Vallahi şu günlerde Türk otomotiv sektörü öyle bir performans sergiliyor ki, görenler şaşırıp kalıyor. Sanki her şey bir anda değişiverdi - adeta bir sihirli değnek değmiş gibi.
Geçen yılın aynı dönemine kıyasla ihracat %15.4 gibi inanılmaz bir artışla 2 milyar 939 milyon dolara ulaşmış. Bu rakamlar öyle sıradan istatistikler değil, gerçekten dikkat çekici.
Avrupa'nın Kapıları Ardına Kadar Açıldı
İşin en çarpıcı yanı şu: Almanya, Fransa, İtalya, İspanya ve İngiltere gibi Avrupa'nın ağır topları artık bizim otomobillerimize bayılıyor.

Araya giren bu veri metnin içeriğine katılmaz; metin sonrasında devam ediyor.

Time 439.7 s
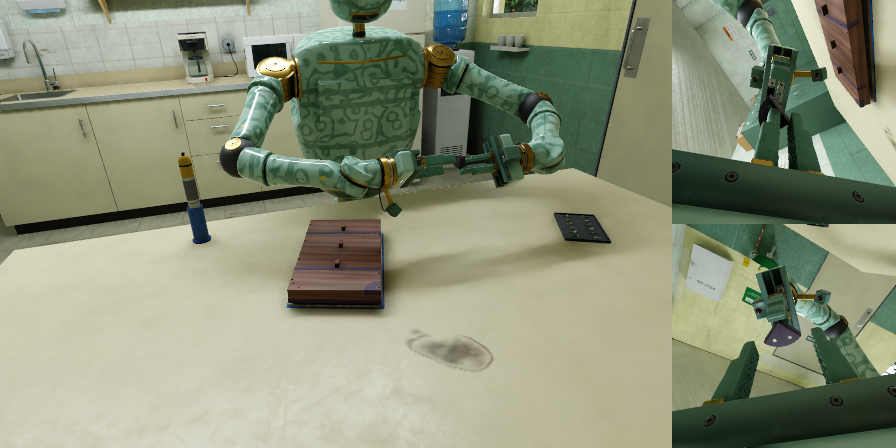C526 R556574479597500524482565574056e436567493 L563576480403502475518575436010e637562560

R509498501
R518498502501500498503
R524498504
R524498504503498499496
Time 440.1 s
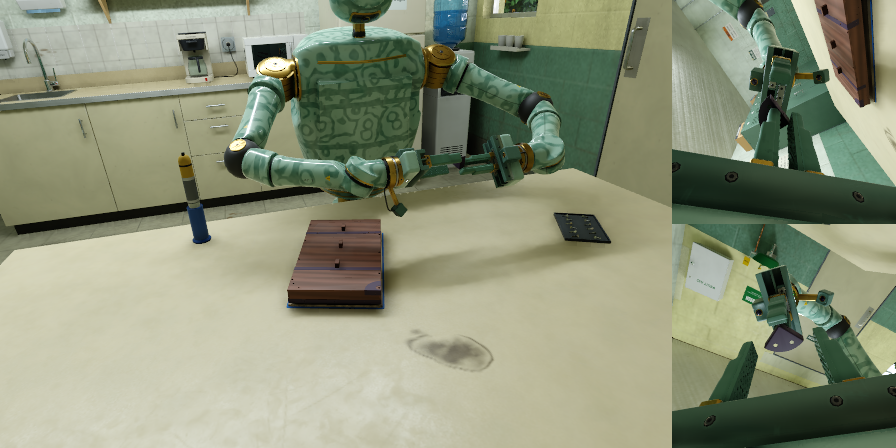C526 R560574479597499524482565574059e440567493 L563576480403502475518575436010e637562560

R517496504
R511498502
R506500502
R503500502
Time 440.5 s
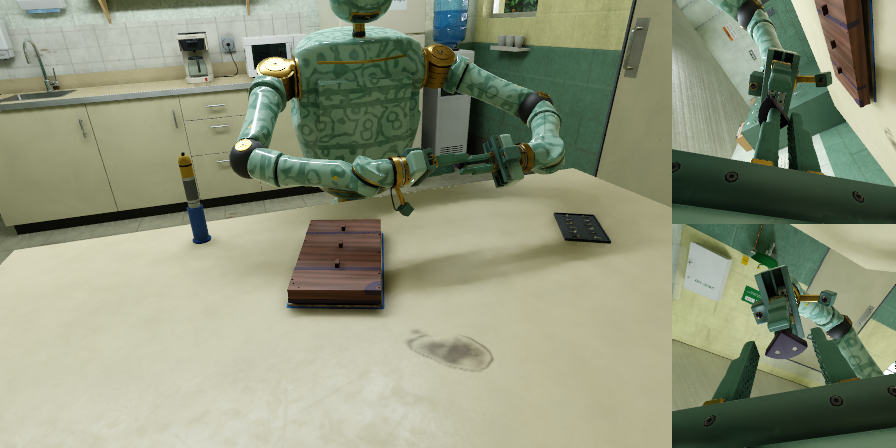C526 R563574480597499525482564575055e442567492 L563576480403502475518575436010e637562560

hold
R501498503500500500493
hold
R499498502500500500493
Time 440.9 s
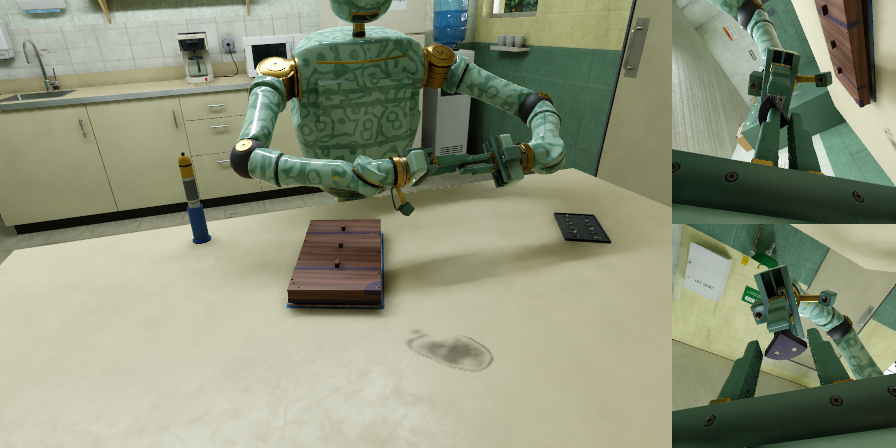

Sanki herkes bir anda Türk malı otomobillerin kalitesini keşfetmiş gibi.
Bir düşünsenize - daha dün gibiydi, otomotiv sektörümüz belki biraz daha mütevazı hedeflerle ilerliyordu. Şimdi ise durum tamamen farklı. Yurtdışı pazarında adeta fırtına gibi esiyoruz.

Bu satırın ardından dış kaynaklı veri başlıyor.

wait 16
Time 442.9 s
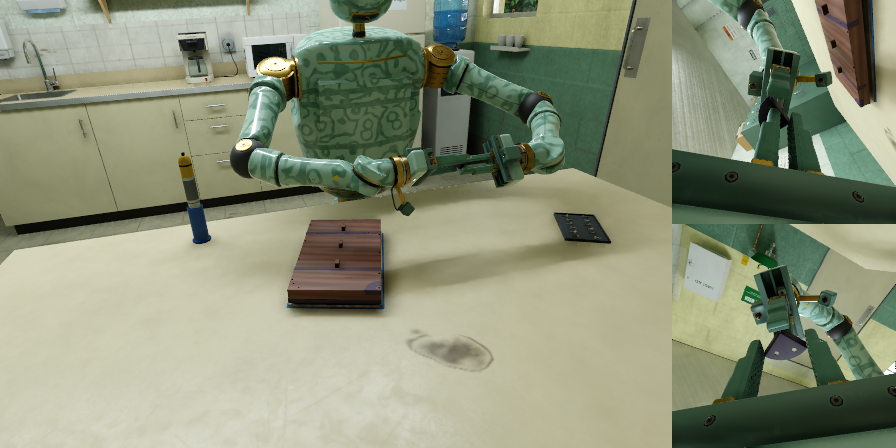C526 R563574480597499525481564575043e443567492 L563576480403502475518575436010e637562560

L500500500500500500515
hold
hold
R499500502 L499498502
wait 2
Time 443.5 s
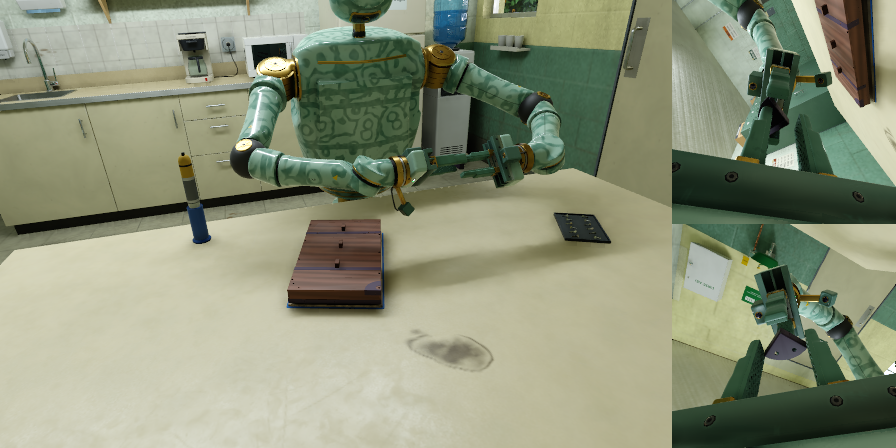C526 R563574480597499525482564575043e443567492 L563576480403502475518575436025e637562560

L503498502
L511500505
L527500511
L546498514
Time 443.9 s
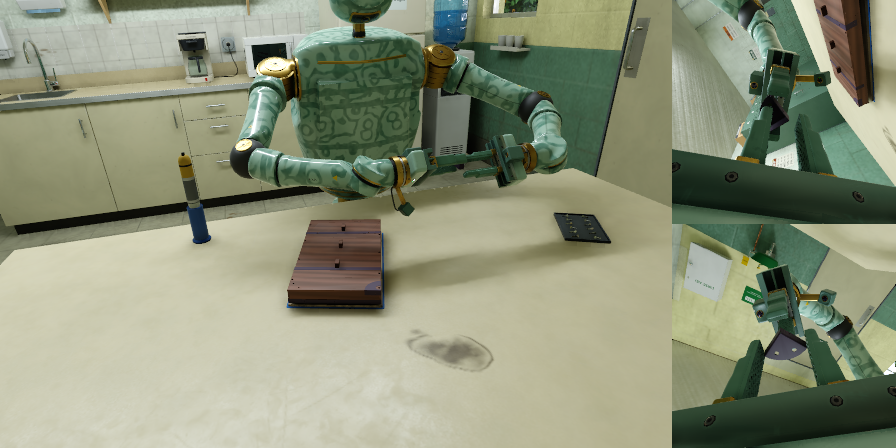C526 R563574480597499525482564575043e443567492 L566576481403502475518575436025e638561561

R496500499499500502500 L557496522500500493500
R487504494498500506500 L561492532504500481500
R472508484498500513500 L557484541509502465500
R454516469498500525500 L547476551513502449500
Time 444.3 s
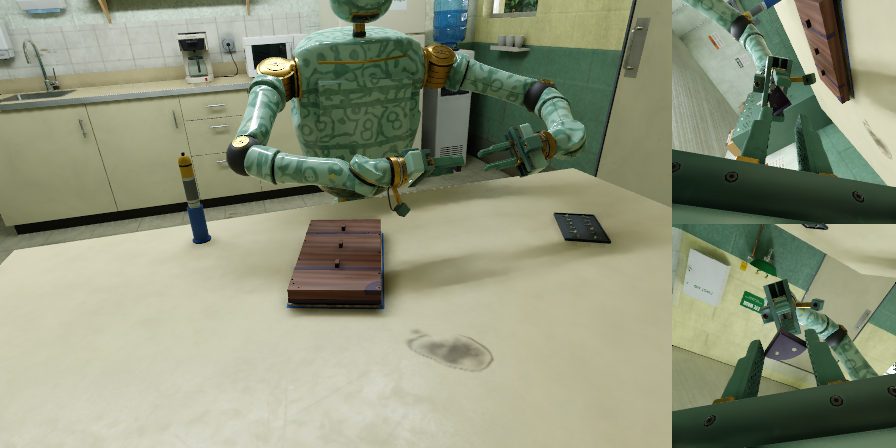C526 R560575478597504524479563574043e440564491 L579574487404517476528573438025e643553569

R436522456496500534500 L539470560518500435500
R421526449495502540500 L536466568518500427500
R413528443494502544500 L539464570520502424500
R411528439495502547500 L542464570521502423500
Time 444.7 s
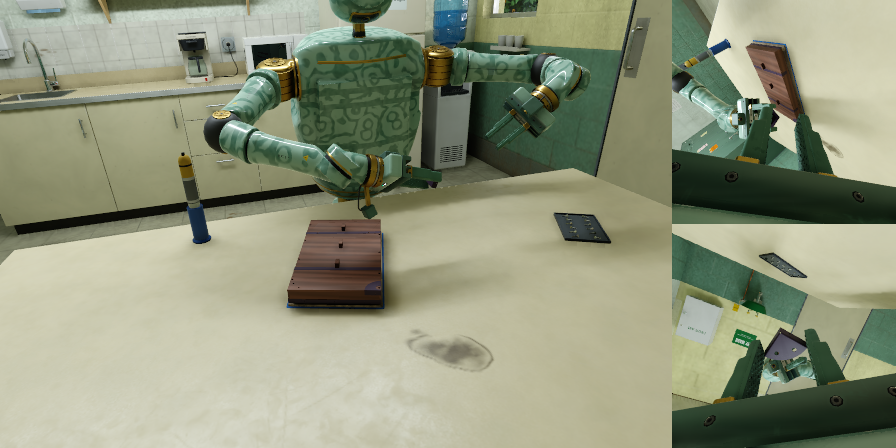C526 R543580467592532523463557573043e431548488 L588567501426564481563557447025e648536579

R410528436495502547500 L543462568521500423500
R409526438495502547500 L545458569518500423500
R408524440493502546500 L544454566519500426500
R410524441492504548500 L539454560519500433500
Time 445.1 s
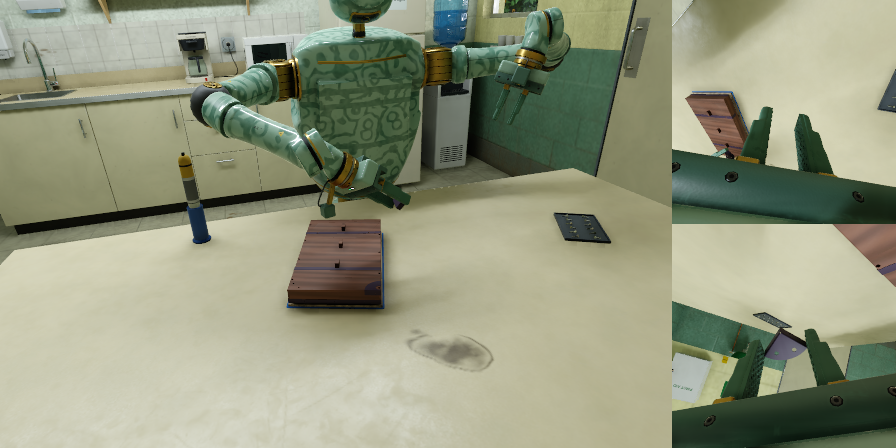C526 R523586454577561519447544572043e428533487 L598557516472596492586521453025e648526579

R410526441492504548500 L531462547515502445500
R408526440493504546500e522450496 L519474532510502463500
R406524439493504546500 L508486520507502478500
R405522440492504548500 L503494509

Yatırımlar ve İstihdam Patlaması
Bu başarı hikayesi sadece ihracat rakamlarıyla sınırlı değil elbette. Sektörün önde gelen firmaları yurtdışında yeni yatırımlara imza atıyor. Fabrikalar kuruluyor, üretim hatları genişliyor, yüzlerce kişiye iş imkanı doğuyor.
Aslında bu durum bize şunu gösteriyor: Türk mühendisliği ve üretim kalitesi artık global arenada kendini kanıtlamış durumda. Kim demiş Türk otomotiv sektörü sadece iç pazarla sınırlı kalır diye?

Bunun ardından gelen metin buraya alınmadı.